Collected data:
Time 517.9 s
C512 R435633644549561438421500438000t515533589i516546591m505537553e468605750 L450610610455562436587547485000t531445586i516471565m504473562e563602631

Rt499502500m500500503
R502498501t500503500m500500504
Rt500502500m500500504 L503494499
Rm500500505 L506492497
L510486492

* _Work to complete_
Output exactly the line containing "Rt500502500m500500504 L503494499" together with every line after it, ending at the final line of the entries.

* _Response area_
Rt500502500m500500504 L503494499
Rm500500505 L506492497
L510486492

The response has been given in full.